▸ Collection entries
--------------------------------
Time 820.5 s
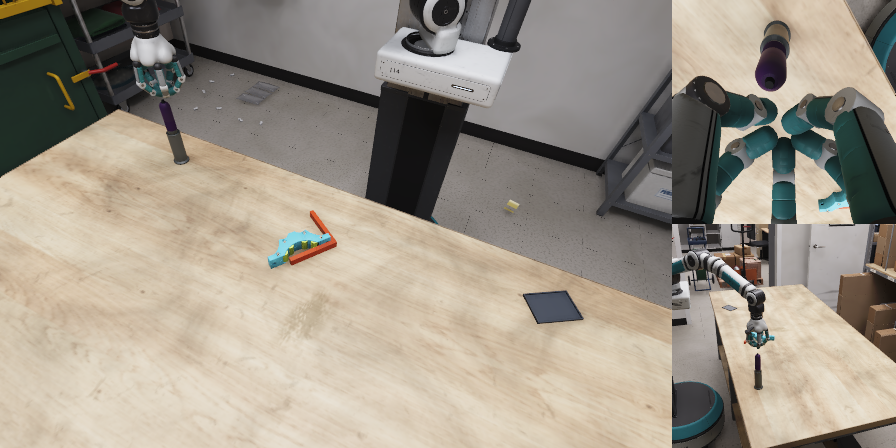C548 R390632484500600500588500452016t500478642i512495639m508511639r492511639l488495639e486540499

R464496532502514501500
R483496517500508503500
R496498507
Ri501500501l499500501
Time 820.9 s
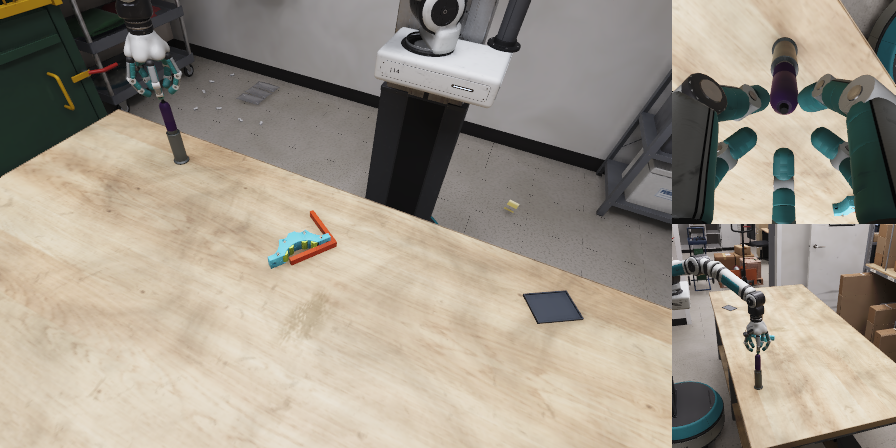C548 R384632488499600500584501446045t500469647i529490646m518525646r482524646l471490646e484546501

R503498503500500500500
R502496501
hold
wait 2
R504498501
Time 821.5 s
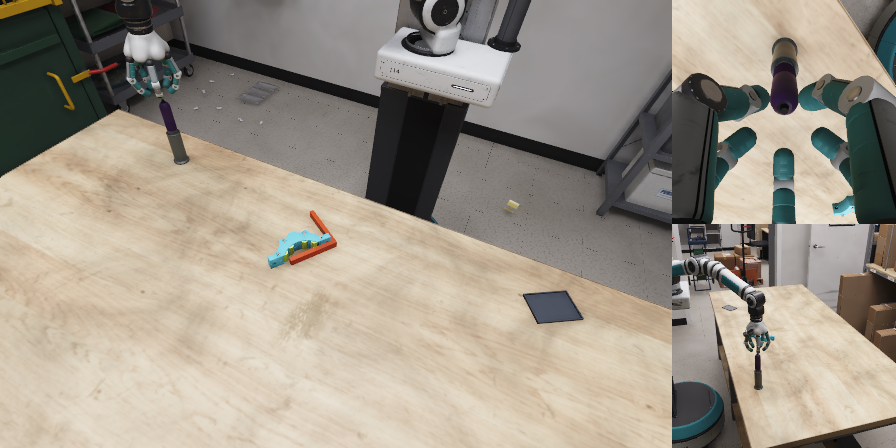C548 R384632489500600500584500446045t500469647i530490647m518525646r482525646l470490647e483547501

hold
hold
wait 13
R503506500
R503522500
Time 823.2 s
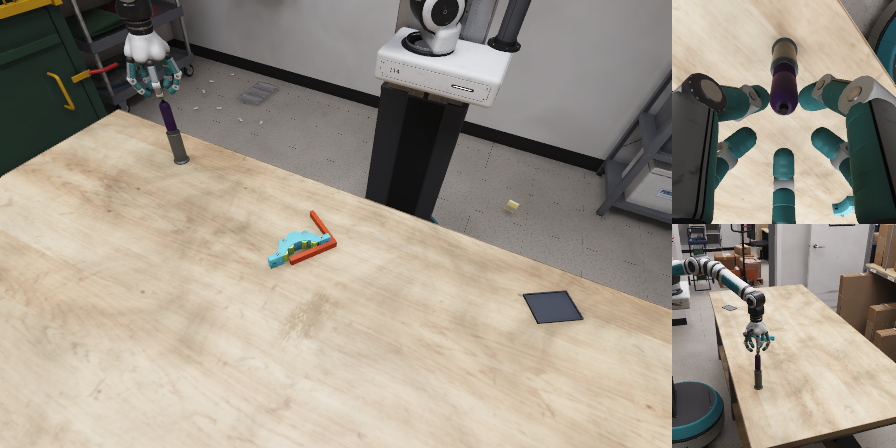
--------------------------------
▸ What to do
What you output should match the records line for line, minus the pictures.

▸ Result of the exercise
Time 820.5 s
C548 R390632484500600500588500452016t500478642i512495639m508511639r492511639l488495639e486540499

R464496532502514501500
R483496517500508503500
R496498507
Ri501500501l499500501
Time 820.9 s
C548 R384632488499600500584501446045t500469647i529490646m518525646r482524646l471490646e484546501

R503498503500500500500
R502496501
hold
wait 2
R504498501
Time 821.5 s
C548 R384632489500600500584500446045t500469647i530490647m518525646r482525646l470490647e483547501

hold
hold
wait 13
R503506500
R503522500
Time 823.2 s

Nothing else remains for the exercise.